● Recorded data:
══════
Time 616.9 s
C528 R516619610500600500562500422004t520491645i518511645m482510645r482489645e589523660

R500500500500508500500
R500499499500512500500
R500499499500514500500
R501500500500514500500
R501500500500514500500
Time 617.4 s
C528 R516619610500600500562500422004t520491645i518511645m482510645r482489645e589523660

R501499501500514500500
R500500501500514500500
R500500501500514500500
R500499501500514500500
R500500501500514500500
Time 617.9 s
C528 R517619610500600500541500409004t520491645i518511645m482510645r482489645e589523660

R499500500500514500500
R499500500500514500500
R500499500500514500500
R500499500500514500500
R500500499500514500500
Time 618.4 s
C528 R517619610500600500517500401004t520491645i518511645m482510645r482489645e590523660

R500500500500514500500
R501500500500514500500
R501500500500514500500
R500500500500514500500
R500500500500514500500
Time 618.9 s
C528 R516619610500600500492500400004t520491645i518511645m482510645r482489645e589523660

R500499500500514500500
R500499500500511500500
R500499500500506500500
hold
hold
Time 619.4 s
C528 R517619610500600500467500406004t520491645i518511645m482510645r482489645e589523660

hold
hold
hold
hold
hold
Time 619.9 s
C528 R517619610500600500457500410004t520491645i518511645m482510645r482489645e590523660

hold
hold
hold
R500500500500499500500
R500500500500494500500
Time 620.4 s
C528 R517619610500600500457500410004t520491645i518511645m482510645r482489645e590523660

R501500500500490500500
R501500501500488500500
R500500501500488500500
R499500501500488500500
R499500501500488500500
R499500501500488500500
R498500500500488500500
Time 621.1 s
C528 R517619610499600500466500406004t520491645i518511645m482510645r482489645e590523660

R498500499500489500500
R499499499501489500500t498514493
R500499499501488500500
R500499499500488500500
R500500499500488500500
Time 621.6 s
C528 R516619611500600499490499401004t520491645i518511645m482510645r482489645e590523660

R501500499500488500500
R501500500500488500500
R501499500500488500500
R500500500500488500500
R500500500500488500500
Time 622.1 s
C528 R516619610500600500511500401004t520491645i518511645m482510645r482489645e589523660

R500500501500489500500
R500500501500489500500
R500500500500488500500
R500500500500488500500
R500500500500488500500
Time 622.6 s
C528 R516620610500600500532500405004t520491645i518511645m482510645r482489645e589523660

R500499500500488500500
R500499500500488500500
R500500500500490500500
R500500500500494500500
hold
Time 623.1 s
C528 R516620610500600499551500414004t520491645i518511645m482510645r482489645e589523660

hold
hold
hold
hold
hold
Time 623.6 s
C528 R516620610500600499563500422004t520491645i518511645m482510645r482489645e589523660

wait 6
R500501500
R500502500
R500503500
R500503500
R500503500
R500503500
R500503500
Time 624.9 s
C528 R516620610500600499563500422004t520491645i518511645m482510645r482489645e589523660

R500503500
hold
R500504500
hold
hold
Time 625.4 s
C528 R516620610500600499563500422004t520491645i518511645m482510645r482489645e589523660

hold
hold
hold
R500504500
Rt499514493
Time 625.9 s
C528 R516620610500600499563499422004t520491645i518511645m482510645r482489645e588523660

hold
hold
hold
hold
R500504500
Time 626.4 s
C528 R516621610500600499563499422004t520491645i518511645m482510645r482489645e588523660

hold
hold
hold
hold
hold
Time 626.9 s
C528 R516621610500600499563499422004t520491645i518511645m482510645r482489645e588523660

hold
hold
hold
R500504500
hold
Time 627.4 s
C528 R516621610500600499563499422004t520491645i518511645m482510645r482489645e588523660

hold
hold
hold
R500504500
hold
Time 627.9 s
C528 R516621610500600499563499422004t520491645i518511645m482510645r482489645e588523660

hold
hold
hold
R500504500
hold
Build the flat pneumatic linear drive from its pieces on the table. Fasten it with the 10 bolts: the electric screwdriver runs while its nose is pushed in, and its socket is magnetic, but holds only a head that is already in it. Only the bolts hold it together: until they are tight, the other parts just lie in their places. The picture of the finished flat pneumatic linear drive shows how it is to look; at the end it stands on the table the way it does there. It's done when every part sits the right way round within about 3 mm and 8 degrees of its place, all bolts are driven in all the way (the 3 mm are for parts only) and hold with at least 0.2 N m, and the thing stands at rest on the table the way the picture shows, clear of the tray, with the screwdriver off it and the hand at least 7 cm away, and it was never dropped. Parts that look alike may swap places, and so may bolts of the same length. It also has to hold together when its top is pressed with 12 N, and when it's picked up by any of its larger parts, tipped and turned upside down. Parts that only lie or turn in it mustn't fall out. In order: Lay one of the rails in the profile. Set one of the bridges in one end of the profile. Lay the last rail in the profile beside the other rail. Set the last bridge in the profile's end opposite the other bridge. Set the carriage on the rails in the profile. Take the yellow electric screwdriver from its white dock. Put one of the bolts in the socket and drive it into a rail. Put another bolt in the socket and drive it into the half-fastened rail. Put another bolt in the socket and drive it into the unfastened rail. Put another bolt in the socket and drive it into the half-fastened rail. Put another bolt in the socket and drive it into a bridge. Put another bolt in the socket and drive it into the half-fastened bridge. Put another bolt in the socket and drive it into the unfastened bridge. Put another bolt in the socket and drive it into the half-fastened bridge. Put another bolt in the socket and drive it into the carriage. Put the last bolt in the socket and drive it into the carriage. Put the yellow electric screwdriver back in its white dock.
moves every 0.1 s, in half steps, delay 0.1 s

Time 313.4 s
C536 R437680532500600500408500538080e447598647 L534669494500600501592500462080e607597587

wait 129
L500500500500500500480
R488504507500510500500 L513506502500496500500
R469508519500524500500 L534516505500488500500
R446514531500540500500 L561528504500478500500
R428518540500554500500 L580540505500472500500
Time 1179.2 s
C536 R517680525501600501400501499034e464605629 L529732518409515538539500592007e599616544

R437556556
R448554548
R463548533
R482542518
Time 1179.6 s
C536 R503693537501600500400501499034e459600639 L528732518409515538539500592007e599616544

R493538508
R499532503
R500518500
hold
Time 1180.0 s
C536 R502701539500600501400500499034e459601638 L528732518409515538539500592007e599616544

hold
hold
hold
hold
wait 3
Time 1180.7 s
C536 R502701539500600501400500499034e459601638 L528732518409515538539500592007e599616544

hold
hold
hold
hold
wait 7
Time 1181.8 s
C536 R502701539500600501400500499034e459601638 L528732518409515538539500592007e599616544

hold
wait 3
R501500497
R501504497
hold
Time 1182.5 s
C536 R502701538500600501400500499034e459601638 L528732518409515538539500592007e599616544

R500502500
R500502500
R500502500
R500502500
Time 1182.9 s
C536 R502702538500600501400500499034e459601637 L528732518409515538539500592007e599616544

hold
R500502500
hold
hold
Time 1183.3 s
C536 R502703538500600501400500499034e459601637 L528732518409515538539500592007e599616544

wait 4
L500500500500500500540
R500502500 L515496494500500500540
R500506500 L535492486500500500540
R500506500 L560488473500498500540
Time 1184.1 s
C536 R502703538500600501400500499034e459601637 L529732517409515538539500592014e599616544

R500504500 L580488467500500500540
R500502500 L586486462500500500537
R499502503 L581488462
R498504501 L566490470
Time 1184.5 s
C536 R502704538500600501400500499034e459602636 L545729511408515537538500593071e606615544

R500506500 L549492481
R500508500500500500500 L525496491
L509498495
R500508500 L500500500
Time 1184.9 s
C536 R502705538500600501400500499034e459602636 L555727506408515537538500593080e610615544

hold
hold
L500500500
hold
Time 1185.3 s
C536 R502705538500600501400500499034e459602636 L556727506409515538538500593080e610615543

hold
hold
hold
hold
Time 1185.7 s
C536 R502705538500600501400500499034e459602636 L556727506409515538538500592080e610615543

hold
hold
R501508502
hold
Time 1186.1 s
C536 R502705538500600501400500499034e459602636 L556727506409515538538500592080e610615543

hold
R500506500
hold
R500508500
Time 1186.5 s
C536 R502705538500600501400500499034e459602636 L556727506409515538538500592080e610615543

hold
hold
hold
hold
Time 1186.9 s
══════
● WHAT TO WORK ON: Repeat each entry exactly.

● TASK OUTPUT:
Time 616.9 s
C528 R516619610500600500562500422004t520491645i518511645m482510645r482489645e589523660

R500500500500508500500
R500499499500512500500
R500499499500514500500
R501500500500514500500
R501500500500514500500
Time 617.4 s
C528 R516619610500600500562500422004t520491645i518511645m482510645r482489645e589523660

R501499501500514500500
R500500501500514500500
R500500501500514500500
R500499501500514500500
R500500501500514500500
Time 617.9 s
C528 R517619610500600500541500409004t520491645i518511645m482510645r482489645e589523660

R499500500500514500500
R499500500500514500500
R500499500500514500500
R500499500500514500500
R500500499500514500500
Time 618.4 s
C528 R517619610500600500517500401004t520491645i518511645m482510645r482489645e590523660

R500500500500514500500
R501500500500514500500
R501500500500514500500
R500500500500514500500
R500500500500514500500
Time 618.9 s
C528 R516619610500600500492500400004t520491645i518511645m482510645r482489645e589523660

R500499500500514500500
R500499500500511500500
R500499500500506500500
hold
hold
Time 619.4 s
C528 R517619610500600500467500406004t520491645i518511645m482510645r482489645e589523660

hold
hold
hold
hold
hold
Time 619.9 s
C528 R517619610500600500457500410004t520491645i518511645m482510645r482489645e590523660

hold
hold
hold
R500500500500499500500
R500500500500494500500
Time 620.4 s
C528 R517619610500600500457500410004t520491645i518511645m482510645r482489645e590523660

R501500500500490500500
R501500501500488500500
R500500501500488500500
R499500501500488500500
R499500501500488500500
R499500501500488500500
R498500500500488500500
Time 621.1 s
C528 R517619610499600500466500406004t520491645i518511645m482510645r482489645e590523660

R498500499500489500500
R499499499501489500500t498514493
R500499499501488500500
R500499499500488500500
R500500499500488500500
Time 621.6 s
C528 R516619611500600499490499401004t520491645i518511645m482510645r482489645e590523660

R501500499500488500500
R501500500500488500500
R501499500500488500500
R500500500500488500500
R500500500500488500500
Time 622.1 s
C528 R516619610500600500511500401004t520491645i518511645m482510645r482489645e589523660

R500500501500489500500
R500500501500489500500
R500500500500488500500
R500500500500488500500
R500500500500488500500
Time 622.6 s
C528 R516620610500600500532500405004t520491645i518511645m482510645r482489645e589523660

R500499500500488500500
R500499500500488500500
R500500500500490500500
R500500500500494500500
hold
Time 623.1 s
C528 R516620610500600499551500414004t520491645i518511645m482510645r482489645e589523660

hold
hold
hold
hold
hold
Time 623.6 s
C528 R516620610500600499563500422004t520491645i518511645m482510645r482489645e589523660

wait 6
R500501500
R500502500
R500503500
R500503500
R500503500
R500503500
R500503500
Time 624.9 s
C528 R516620610500600499563500422004t520491645i518511645m482510645r482489645e589523660

R500503500
hold
R500504500
hold
hold
Time 625.4 s
C528 R516620610500600499563500422004t520491645i518511645m482510645r482489645e589523660

hold
hold
hold
R500504500
Rt499514493
Time 625.9 s
C528 R516620610500600499563499422004t520491645i518511645m482510645r482489645e588523660

hold
hold
hold
hold
R500504500
Time 626.4 s
C528 R516621610500600499563499422004t520491645i518511645m482510645r482489645e588523660

hold
hold
hold
hold
hold
Time 626.9 s
C528 R516621610500600499563499422004t520491645i518511645m482510645r482489645e588523660

hold
hold
hold
R500504500
hold
Time 627.4 s
C528 R516621610500600499563499422004t520491645i518511645m482510645r482489645e588523660

hold
hold
hold
R500504500
hold
Time 627.9 s
C528 R516621610500600499563499422004t520491645i518511645m482510645r482489645e588523660

hold
hold
hold
R500504500
hold
Build the flat pneumatic linear drive from its pieces on the table. Fasten it with the 10 bolts: the electric screwdriver runs while its nose is pushed in, and its socket is magnetic, but holds only a head that is already in it. Only the bolts hold it together: until they are tight, the other parts just lie in their places. The picture of the finished flat pneumatic linear drive shows how it is to look; at the end it stands on the table the way it does there. It's done when every part sits the right way round within about 3 mm and 8 degrees of its place, all bolts are driven in all the way (the 3 mm are for parts only) and hold with at least 0.2 N m, and the thing stands at rest on the table the way the picture shows, clear of the tray, with the screwdriver off it and the hand at least 7 cm away, and it was never dropped. Parts that look alike may swap places, and so may bolts of the same length. It also has to hold together when its top is pressed with 12 N, and when it's picked up by any of its larger parts, tipped and turned upside down. Parts that only lie or turn in it mustn't fall out. In order: Lay one of the rails in the profile. Set one of the bridges in one end of the profile. Lay the last rail in the profile beside the other rail. Set the last bridge in the profile's end opposite the other bridge. Set the carriage on the rails in the profile. Take the yellow electric screwdriver from its white dock. Put one of the bolts in the socket and drive it into a rail. Put another bolt in the socket and drive it into the half-fastened rail. Put another bolt in the socket and drive it into the unfastened rail. Put another bolt in the socket and drive it into the half-fastened rail. Put another bolt in the socket and drive it into a bridge. Put another bolt in the socket and drive it into the half-fastened bridge. Put another bolt in the socket and drive it into the unfastened bridge. Put another bolt in the socket and drive it into the half-fastened bridge. Put another bolt in the socket and drive it into the carriage. Put the last bolt in the socket and drive it into the carriage. Put the yellow electric screwdriver back in its white dock.
moves every 0.1 s, in half steps, delay 0.1 s

Time 313.4 s
C536 R437680532500600500408500538080e447598647 L534669494500600501592500462080e607597587

wait 129
L500500500500500500480
R488504507500510500500 L513506502500496500500
R469508519500524500500 L534516505500488500500
R446514531500540500500 L561528504500478500500
R428518540500554500500 L580540505500472500500
Time 1179.2 s
C536 R517680525501600501400501499034e464605629 L529732518409515538539500592007e599616544

R437556556
R448554548
R463548533
R482542518
Time 1179.6 s
C536 R503693537501600500400501499034e459600639 L528732518409515538539500592007e599616544

R493538508
R499532503
R500518500
hold
Time 1180.0 s
C536 R502701539500600501400500499034e459601638 L528732518409515538539500592007e599616544

hold
hold
hold
hold
wait 3
Time 1180.7 s
C536 R502701539500600501400500499034e459601638 L528732518409515538539500592007e599616544

hold
hold
hold
hold
wait 7
Time 1181.8 s
C536 R502701539500600501400500499034e459601638 L528732518409515538539500592007e599616544

hold
wait 3
R501500497
R501504497
hold
Time 1182.5 s
C536 R502701538500600501400500499034e459601638 L528732518409515538539500592007e599616544

R500502500
R500502500
R500502500
R500502500
Time 1182.9 s
C536 R502702538500600501400500499034e459601637 L528732518409515538539500592007e599616544

hold
R500502500
hold
hold
Time 1183.3 s
C536 R502703538500600501400500499034e459601637 L528732518409515538539500592007e599616544

wait 4
L500500500500500500540
R500502500 L515496494500500500540
R500506500 L535492486500500500540
R500506500 L560488473500498500540
Time 1184.1 s
C536 R502703538500600501400500499034e459601637 L529732517409515538539500592014e599616544

R500504500 L580488467500500500540
R500502500 L586486462500500500537
R499502503 L581488462
R498504501 L566490470
Time 1184.5 s
C536 R502704538500600501400500499034e459602636 L545729511408515537538500593071e606615544

R500506500 L549492481
R500508500500500500500 L525496491
L509498495
R500508500 L500500500
Time 1184.9 s
C536 R502705538500600501400500499034e459602636 L555727506408515537538500593080e610615544

hold
hold
L500500500
hold
Time 1185.3 s
C536 R502705538500600501400500499034e459602636 L556727506409515538538500593080e610615543

hold
hold
hold
hold
Time 1185.7 s
C536 R502705538500600501400500499034e459602636 L556727506409515538538500592080e610615543

hold
hold
R501508502
hold
Time 1186.1 s
C536 R502705538500600501400500499034e459602636 L556727506409515538538500592080e610615543

hold
R500506500
hold
R500508500
Time 1186.5 s
C536 R502705538500600501400500499034e459602636 L556727506409515538538500592080e610615543

hold
hold
hold
hold
Time 1186.9 s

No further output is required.